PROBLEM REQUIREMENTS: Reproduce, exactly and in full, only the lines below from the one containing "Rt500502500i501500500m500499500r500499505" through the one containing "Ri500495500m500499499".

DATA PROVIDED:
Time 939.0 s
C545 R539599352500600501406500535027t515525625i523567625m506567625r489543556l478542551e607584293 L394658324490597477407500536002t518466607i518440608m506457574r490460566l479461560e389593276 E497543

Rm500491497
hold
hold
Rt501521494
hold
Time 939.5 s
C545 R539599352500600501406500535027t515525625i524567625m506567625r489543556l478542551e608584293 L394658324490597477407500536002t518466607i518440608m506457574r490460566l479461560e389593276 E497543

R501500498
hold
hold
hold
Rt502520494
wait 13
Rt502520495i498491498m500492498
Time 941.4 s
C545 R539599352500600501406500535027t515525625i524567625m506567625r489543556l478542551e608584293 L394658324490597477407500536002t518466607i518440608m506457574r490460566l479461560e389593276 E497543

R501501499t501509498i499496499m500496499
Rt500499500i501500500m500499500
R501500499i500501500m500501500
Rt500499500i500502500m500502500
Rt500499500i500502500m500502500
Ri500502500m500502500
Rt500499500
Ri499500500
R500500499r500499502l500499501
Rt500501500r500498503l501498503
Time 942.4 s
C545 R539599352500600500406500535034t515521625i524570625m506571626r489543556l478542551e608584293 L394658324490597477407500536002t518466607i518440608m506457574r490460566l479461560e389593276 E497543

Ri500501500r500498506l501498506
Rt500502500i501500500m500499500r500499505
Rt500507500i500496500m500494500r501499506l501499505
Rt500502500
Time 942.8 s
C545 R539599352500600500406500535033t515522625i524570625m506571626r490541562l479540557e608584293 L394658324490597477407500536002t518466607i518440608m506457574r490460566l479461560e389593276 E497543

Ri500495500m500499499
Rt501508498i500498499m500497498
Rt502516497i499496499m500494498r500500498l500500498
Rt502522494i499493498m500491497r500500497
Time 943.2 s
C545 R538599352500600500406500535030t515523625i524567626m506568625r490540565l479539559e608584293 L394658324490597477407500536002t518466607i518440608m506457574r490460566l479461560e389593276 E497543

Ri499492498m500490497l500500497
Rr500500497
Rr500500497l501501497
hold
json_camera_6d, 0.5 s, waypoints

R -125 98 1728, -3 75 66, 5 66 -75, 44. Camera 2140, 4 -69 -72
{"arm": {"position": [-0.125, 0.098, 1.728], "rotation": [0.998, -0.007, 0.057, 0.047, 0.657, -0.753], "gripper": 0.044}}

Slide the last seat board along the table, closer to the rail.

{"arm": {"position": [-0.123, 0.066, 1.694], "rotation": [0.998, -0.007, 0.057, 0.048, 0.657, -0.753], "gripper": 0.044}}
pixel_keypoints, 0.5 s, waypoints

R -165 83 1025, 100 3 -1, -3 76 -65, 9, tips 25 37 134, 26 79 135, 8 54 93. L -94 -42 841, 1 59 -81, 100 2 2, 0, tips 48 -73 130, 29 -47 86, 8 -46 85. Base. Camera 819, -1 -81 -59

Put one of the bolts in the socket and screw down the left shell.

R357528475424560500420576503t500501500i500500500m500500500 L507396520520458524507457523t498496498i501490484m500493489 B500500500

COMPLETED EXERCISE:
Rt500502500i501500500m500499500r500499505
Rt500507500i500496500m500494500r501499506l501499505
Rt500502500
Time 942.8 s
C545 R539599352500600500406500535033t515522625i524570625m506571626r490541562l479540557e608584293 L394658324490597477407500536002t518466607i518440608m506457574r490460566l479461560e389593276 E497543

Ri500495500m500499499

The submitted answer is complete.